Im InterviewMonika Schnitzer

„Eine Rezession im Euroraum zeichnet sich nicht unmittelbar ab“

Der Ausgang der wegweisenden EZB-Zinssitzung am Donnerstag ist völlig offen. Die Börsen-Zeitung hat mit Monika Schnitzer, Vorsitzende der Wirtschaftsweisen, über Teuerung, Bilanzabbau und Inflationsziele gesprochen.

„Eine Rezession im Euroraum zeichnet sich nicht unmittelbar ab“

Muss die EZB ihre Leitzinsen weiter anheben, und wenn ja, bereits jetzt am Donnerstag, oder hat sie bereits genug getan?

Wenn wir uns anschauen, von welchem Niveau die Inflation gekommen ist, 10% im Herbst vergangenen Jahres, dann hat sie sich mittlerweile ungefähr halbiert. Dies ist auch ein Ergebnis der Zinspolitik der EZB und im Sinne des 2-Prozent-Ziels begrüßenswert. Trotzdem ist die Inflation immer noch zu hoch. Angesichts der jüngst etwas abflauenden wirtschaftlichen Dynamik erscheint in der aktuellen Situation eine moderate Zinsanhebung von 25 Basispunkten vertretbar.

Wie sollte die EZB reagieren, falls die Eurozone nun in eine Rezession rutscht, während die Inflation immer noch deutlich zu hoch liegt?

Wir beobachten sehr unterschiedliche wirtschaftliche Entwicklungen im Euroraum, mit Gewinnern und Verlierern, die sich aktuell im Mittel in etwa die Waage halten. Eine Rezession im Euroraum insgesamt zeichnet sich insofern nicht unmittelbar ab. Ich sehe deshalb aktuell keinen allzu hohen Druck, von den bisherigen Entscheidungen der EZB abzuweichen. Gleichzeitig gibt es auf der Zinsseite genug Spielraum, um im hypothetischen Fall einer stärkeren Rezession steuernd eingreifen zu können.

Parallel zu den Zinserhöhungen reduziert die EZB ihre aufgeblähte Bilanz. Braucht es dabei mehr Tempo oder ist das aktuelle Vorgehen angemessen – oder aktuell sogar zu viel?

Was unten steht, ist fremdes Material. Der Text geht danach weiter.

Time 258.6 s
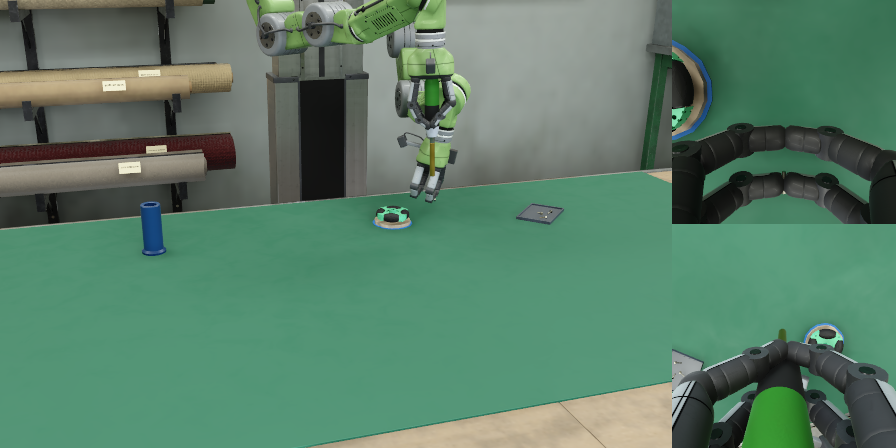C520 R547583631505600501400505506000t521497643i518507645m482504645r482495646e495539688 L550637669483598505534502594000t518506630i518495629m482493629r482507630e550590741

Die Märkte haben auf die bisherige Reduktion der Bilanz vergleichsweise moderat reagiert und es kam zu keinen besonderen Verwerfungen. Insofern agiert die EZB im Rahmen der Erwartungen und vertrauensbildend. Ich sehe keinen Anlass für eine Kursänderung.

Wie schätzen Sie den mittel- und langfristigen Inflationstrend im Euroraum ein? Droht strukturell eine höhere Inflation oder eine Rückkehr zur Disinflation wie vor der Pandemie?

Der Rückgang von einer zweistelligen Inflation hin zum 2-Prozent-Ziel geht nicht von heute auf morgen. Das dauert Jahre, so kommuniziert es auch die EZB. Die Abwärtsdynamik wird unter anderem durch nach wie vor steigende Preise bei Nahrungsmitteln und höhere Lohnabschlüsse gedämpft. Wir werden noch einige Zeit höhere Inflationsraten sehen, eine Disinflation erscheint auf absehbare Zeit wenig wahrscheinlich. Die strukturelle Entwicklung der Inflation ist angesichts der vielen Sondereffekte der vergangenen Jahre schwierig abzuschätzen.

Sollte die EZB perspektivisch ihr Inflationsziel von 2,0% anheben oder zumindest eine Art Toleranzband einführen?

In der Vergangenheit ist die EZB mit dem 2-Prozent-Ziel gut gefahren. Auch die aktuellen Umstände geben wenig Veranlassung, von dieser Zielstellung abzuweichen, wenn sich nichts Fundamentales ändert bzw. solange alle anderen großen Akteure am Markt ihr Verhalten beibehalten. Das formulierte Ziel ist ja nicht, eine Punktlandung auf 2% zu verwirklichen; vielmehr werden 2% Inflation im Durchschnitt angestrebt.